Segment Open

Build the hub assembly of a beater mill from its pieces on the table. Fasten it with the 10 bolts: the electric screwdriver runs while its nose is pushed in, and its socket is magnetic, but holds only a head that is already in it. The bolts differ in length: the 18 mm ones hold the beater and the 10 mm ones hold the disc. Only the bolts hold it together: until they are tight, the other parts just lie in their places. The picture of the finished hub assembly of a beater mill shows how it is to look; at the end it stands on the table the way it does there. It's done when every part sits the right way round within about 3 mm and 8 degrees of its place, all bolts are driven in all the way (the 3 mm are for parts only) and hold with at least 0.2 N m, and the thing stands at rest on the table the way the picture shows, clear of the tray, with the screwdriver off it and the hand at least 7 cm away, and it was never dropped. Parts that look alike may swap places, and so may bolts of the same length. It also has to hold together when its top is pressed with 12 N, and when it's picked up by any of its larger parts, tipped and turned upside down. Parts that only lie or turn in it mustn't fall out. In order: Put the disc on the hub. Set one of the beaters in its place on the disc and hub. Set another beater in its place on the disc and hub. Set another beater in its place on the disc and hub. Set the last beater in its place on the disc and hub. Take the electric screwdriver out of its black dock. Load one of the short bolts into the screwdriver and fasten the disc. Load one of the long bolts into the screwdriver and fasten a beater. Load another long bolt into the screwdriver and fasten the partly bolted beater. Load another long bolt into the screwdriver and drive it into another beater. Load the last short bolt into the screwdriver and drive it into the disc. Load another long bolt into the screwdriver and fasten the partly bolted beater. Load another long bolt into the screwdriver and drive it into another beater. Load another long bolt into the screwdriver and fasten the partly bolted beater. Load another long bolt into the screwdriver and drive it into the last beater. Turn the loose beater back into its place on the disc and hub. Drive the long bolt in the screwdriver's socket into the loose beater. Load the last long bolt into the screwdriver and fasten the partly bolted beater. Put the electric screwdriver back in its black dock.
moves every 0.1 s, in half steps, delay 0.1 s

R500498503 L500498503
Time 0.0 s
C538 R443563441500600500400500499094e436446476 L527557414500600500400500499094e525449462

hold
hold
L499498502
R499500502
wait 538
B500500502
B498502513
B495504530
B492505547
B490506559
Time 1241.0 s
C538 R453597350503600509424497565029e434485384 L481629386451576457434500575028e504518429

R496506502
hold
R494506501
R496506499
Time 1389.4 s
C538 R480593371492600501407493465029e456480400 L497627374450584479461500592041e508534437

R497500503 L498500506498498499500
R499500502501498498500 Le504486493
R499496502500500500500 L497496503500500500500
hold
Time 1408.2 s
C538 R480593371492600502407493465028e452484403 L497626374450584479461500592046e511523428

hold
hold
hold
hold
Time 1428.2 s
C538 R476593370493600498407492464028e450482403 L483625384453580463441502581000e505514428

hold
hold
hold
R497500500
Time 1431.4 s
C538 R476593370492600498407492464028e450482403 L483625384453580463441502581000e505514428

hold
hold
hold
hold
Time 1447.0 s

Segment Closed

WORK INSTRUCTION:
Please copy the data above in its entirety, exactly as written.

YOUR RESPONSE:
Build the hub assembly of a beater mill from its pieces on the table. Fasten it with the 10 bolts: the electric screwdriver runs while its nose is pushed in, and its socket is magnetic, but holds only a head that is already in it. The bolts differ in length: the 18 mm ones hold the beater and the 10 mm ones hold the disc. Only the bolts hold it together: until they are tight, the other parts just lie in their places. The picture of the finished hub assembly of a beater mill shows how it is to look; at the end it stands on the table the way it does there. It's done when every part sits the right way round within about 3 mm and 8 degrees of its place, all bolts are driven in all the way (the 3 mm are for parts only) and hold with at least 0.2 N m, and the thing stands at rest on the table the way the picture shows, clear of the tray, with the screwdriver off it and the hand at least 7 cm away, and it was never dropped. Parts that look alike may swap places, and so may bolts of the same length. It also has to hold together when its top is pressed with 12 N, and when it's picked up by any of its larger parts, tipped and turned upside down. Parts that only lie or turn in it mustn't fall out. In order: Put the disc on the hub. Set one of the beaters in its place on the disc and hub. Set another beater in its place on the disc and hub. Set another beater in its place on the disc and hub. Set the last beater in its place on the disc and hub. Take the electric screwdriver out of its black dock. Load one of the short bolts into the screwdriver and fasten the disc. Load one of the long bolts into the screwdriver and fasten a beater. Load another long bolt into the screwdriver and fasten the partly bolted beater. Load another long bolt into the screwdriver and drive it into another beater. Load the last short bolt into the screwdriver and drive it into the disc. Load another long bolt into the screwdriver and fasten the partly bolted beater. Load another long bolt into the screwdriver and drive it into another beater. Load another long bolt into the screwdriver and fasten the partly bolted beater. Load another long bolt into the screwdriver and drive it into the last beater. Turn the loose beater back into its place on the disc and hub. Drive the long bolt in the screwdriver's socket into the loose beater. Load the last long bolt into the screwdriver and fasten the partly bolted beater. Put the electric screwdriver back in its black dock.
moves every 0.1 s, in half steps, delay 0.1 s

R500498503 L500498503
Time 0.0 s
C538 R443563441500600500400500499094e436446476 L527557414500600500400500499094e525449462

hold
hold
L499498502
R499500502
wait 538
B500500502
B498502513
B495504530
B492505547
B490506559
Time 1241.0 s
C538 R453597350503600509424497565029e434485384 L481629386451576457434500575028e504518429

R496506502
hold
R494506501
R496506499
Time 1389.4 s
C538 R480593371492600501407493465029e456480400 L497627374450584479461500592041e508534437

R497500503 L498500506498498499500
R499500502501498498500 Le504486493
R499496502500500500500 L497496503500500500500
hold
Time 1408.2 s
C538 R480593371492600502407493465028e452484403 L497626374450584479461500592046e511523428

hold
hold
hold
hold
Time 1428.2 s
C538 R476593370493600498407492464028e450482403 L483625384453580463441502581000e505514428

hold
hold
hold
R497500500
Time 1431.4 s
C538 R476593370492600498407492464028e450482403 L483625384453580463441502581000e505514428

hold
hold
hold
hold
Time 1447.0 s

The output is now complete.